Здоровая внешность утратилась безвозвратно, но Валера не стыдился располневшей фигуры, бесформенной одежды. Да и перед кем? Детей он почти не видел. И как можно было бы устыдиться перед ними, когда они боялись его?

Он лишь корил себя, что наградил их страданием и не дал чего-то, про что и сам не знал. Он судил себя. По-прежнему не понимая, к чему стремиться.

«Это все от самости…» – говорила ему в детстве Мария Николаевна, подводя к иконам.

Но разве самость не есть проявление духа? Просто кому-то по силам идти по головам. А ему оказалось – нет. Он просил прощения у многих. Но не менял взгляда на жизнь. Выходит, что и раскаяния не было. Иначе непременно что-то поменялось бы.

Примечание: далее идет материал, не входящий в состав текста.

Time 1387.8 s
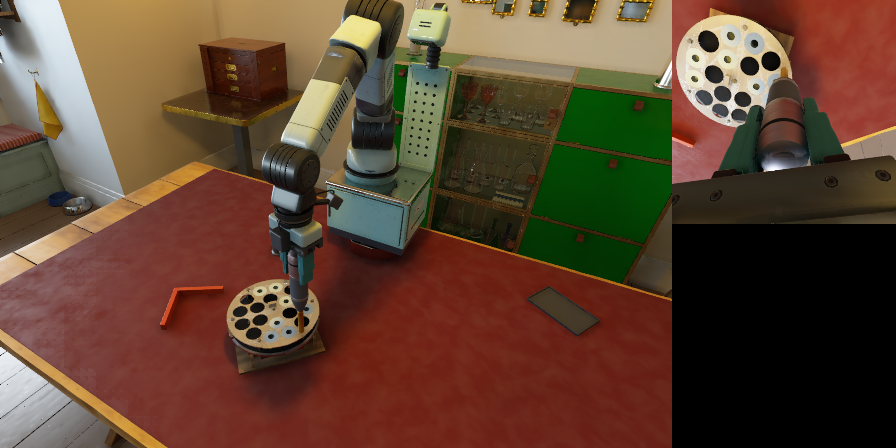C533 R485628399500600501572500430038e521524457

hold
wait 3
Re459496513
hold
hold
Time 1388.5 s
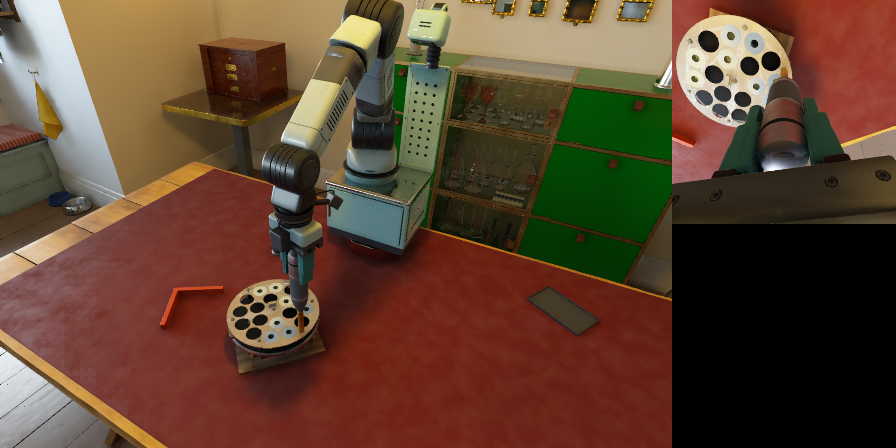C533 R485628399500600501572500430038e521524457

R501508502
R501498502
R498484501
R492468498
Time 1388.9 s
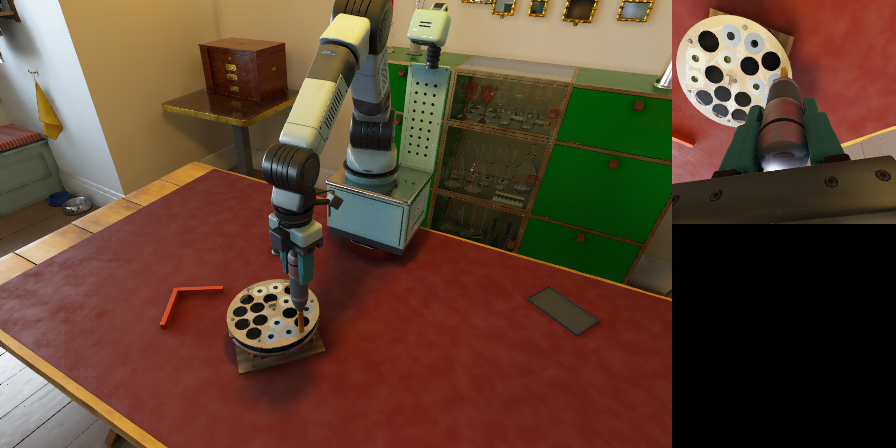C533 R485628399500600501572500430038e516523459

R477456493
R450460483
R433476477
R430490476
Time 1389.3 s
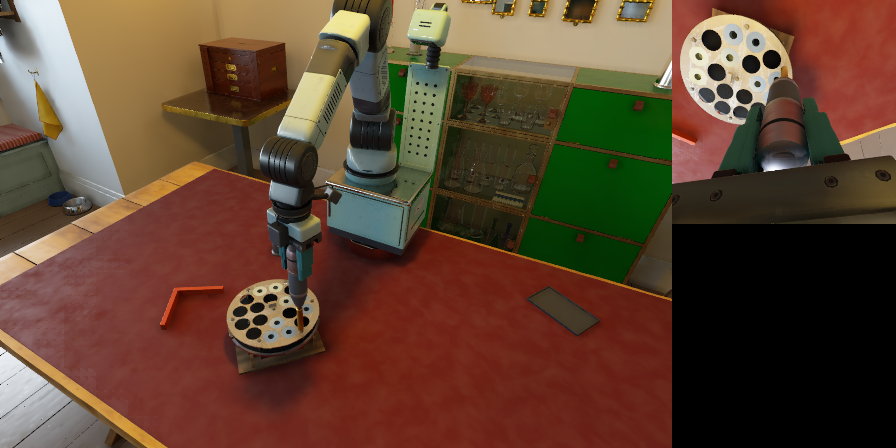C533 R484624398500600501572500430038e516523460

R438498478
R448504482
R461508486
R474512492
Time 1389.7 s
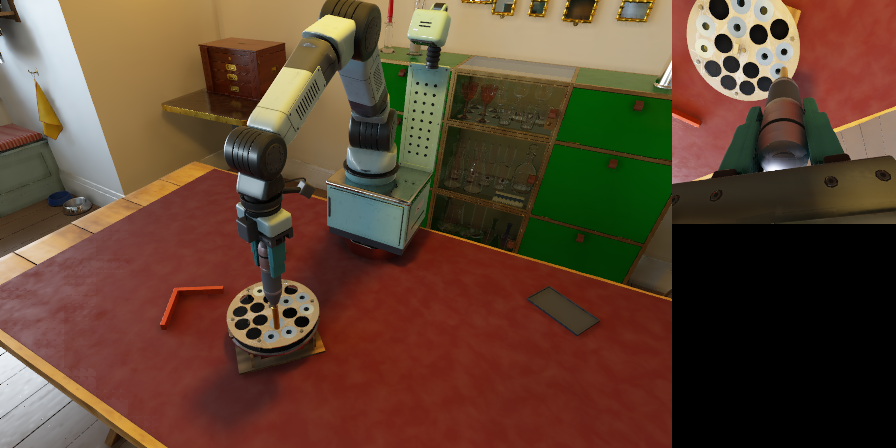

Проходили дни, недели, месяцы. Вновь и вновь, ничего и никого не замечая, он равнодушно смотрел в потолок. Не осталось слез, боли. Прежде хотел быть любимым. Сейчас, свободен и от этого. Не нуждается в утешении гордости, позабыл о любви публики. На улице от него брезгливо отшатываются. Этим он теперь утешается. Уединение приносит покой.

Все ему давалось слишком легко. Стоило захотеть, как любой мчался через города, чтобы привезти кодеин. А Валера бежал, бежал. Стремился познать все блага человеческие. А может, от себя бежал? От пустоты разъедающей, от недостатка внутреннего наполнения? И это наполнение с исступлением искал в вине, в женщинах, славе и деньгах. Но ничем не восхищался. А только вновь ставил недоступные маячки, которые с новым рвением пытался достичь. Лишь утратив все, перестал искать. Чудовищно обманулся. И впрямь, всегда хотел лишь того, чего не имел. Не замечая настоящего, искал в будущем. Но что в настоящем? Ему по-прежнему все дается. А он продолжает брать. Светлана давно не может кормить его.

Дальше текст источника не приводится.